All hail The King:
The 7 best things about Arnold Palmer, ranked
Arnold told stories well. He told them with candor and humor, with snippets of dialogue, and he was seldom the hero of his own tales. I’m thinking now of one he liked to tell about driving the Tour with his bride, Winnie, in the late 1950s. They were driving behind a car that carried several players, including Al Besselink. Here’s Arnold, to tell the rest: “Winnie and I are driving from Baton Rouge to Pensacola. We’re watching the car in front of us. All of a sudden sparks are coming out of the back of that car. I’m watching. And I thought, I’m seeing something I don’t understand. I pulled up closer to them and there’s Besselink hanging out of the back door of the car, grinding a wedge on the highway.”

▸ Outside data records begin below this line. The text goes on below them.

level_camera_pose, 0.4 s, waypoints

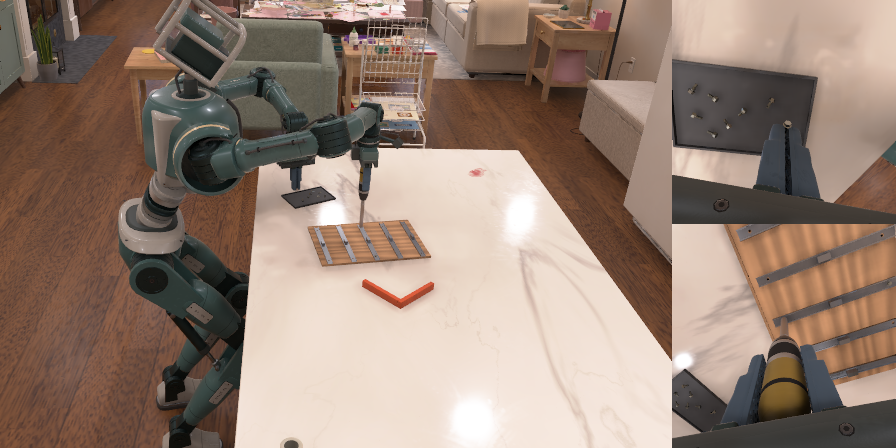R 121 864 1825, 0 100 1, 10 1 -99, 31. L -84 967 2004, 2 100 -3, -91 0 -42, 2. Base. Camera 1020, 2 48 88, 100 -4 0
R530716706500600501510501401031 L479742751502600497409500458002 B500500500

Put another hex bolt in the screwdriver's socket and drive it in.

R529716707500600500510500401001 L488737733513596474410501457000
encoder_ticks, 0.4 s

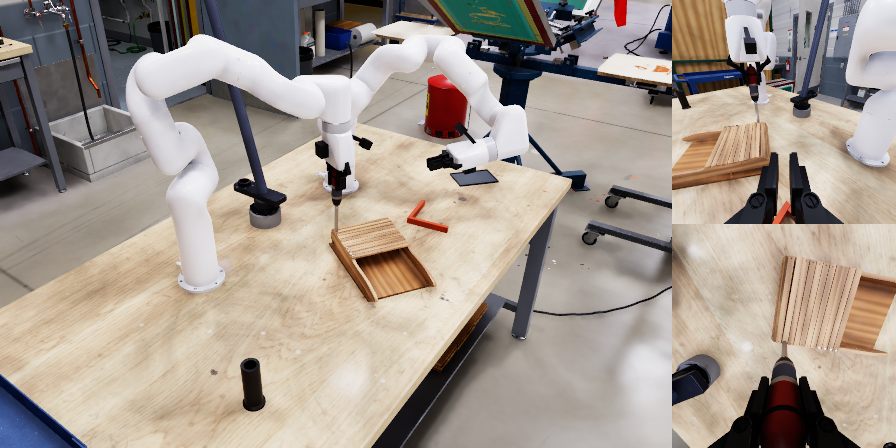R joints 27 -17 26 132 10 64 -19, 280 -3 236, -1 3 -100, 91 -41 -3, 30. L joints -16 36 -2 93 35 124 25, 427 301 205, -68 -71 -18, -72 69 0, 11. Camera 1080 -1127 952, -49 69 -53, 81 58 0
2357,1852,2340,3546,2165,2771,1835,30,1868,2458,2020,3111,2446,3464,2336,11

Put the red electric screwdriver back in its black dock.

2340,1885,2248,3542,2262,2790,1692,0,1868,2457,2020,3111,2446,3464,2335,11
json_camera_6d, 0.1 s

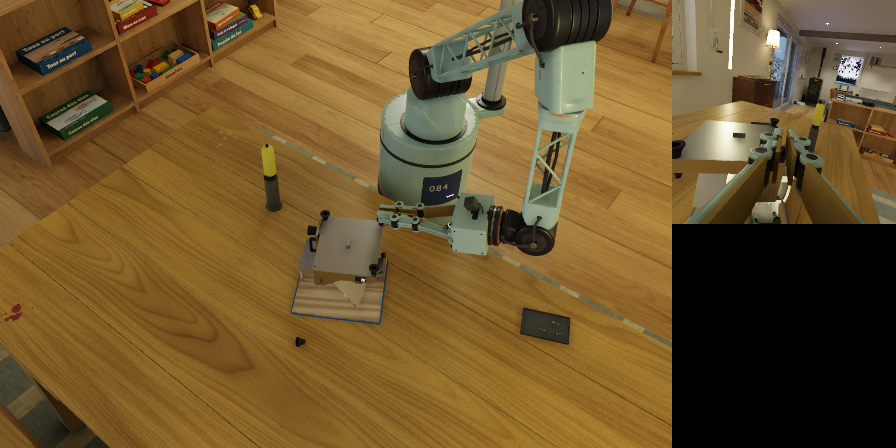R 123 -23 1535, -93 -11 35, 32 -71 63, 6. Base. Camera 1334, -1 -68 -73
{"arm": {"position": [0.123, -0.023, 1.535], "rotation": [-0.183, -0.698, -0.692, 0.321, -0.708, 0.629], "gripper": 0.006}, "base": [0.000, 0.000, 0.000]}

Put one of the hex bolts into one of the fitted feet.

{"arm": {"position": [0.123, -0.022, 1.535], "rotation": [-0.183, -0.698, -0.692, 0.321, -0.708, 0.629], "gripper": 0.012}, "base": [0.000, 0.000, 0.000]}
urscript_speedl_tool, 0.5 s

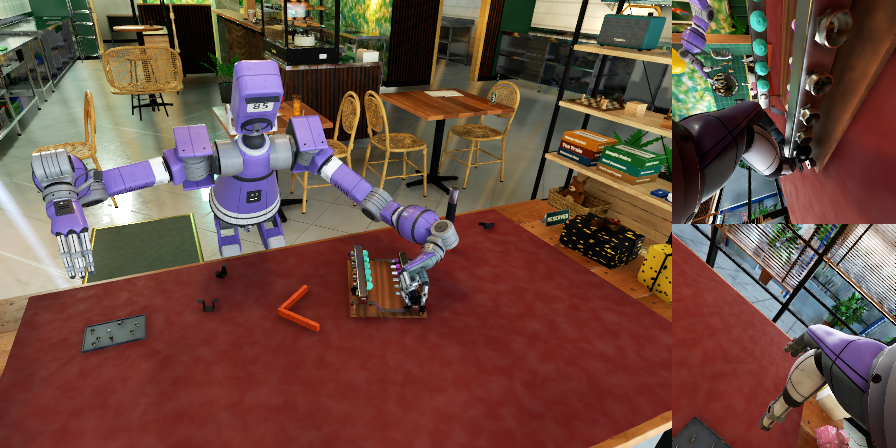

They don’t make ‘em like that anymore, anyway you want to look at it.
It’s likely that no American athlete signed more autographs than Arnold Palmer. It’s also possible that no American athlete signed more personal letters. He sent out several a week, at a minimum, just to professional golfers on various tours, congratulating them on their wins. It helped him keep current in the game, it helped him generate interest in his annual tournament at Bay Hill and it helped him hand-down the values of the game he held dear. After Rory McIlroy won the U.S. Open in 2011, Arnold wrote a letter to him that included this sage advice: “Just continue to be yourself.” That’s what worked so well for Arnold.
Speaking of letters: Before the 2002 Masters, Hootie Johnson, as the tournament chairman, sent out a letter to three old-time winners, Doug Ford, Gay Brewer and Billy Casper, telling them that their playing days had come to an end. Arnold shot a first-round 79 that year and told reporters that the Friday round would be his last at Augusta. Asked why, he said, “I don’t want to get a letter.” Everybody laughed, but I think Arnold was also being literal. He didn’t get a letter and played two more, for an even 50 Masters, four of which he won.
On Friday, June 17, 1994, Arnold played his final round of golf in a U.S. Open. This was at Oakmont, not even an hour from his lifelong home in Latrobe. The day was a sweltering one. After an emotional post-round press conference, with a towel around his neck, Arnold retired to the men’s locker room.
A small group of reporters gathered around him there and one mentioned something about O.J. Simpson. Arnold heard O.J. mentioned and launched into a story about Arnold and O.J. running through an airport together, shooting a Hertz TV spot. Somebody explained that O.J. was wanted by the Los Angeles police, in connection to the deaths of Nicole Simpson and Ron Goldman, and that he was on a suicide watch. Arnold quickly processed the severity of the situation and, as I remember it, said, “Well, I never knew him that well.”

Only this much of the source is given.